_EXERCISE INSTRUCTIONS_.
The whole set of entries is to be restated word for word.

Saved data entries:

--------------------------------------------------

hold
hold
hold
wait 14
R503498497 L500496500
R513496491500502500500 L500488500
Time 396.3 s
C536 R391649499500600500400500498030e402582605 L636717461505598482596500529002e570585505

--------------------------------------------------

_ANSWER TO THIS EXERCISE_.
hold
hold
hold
wait 14
R503498497 L500496500
R513496491500502500500 L500488500
Time 396.3 s
C536 R391649499500600500400500498030e402582605 L636717461505598482596500529002e570585505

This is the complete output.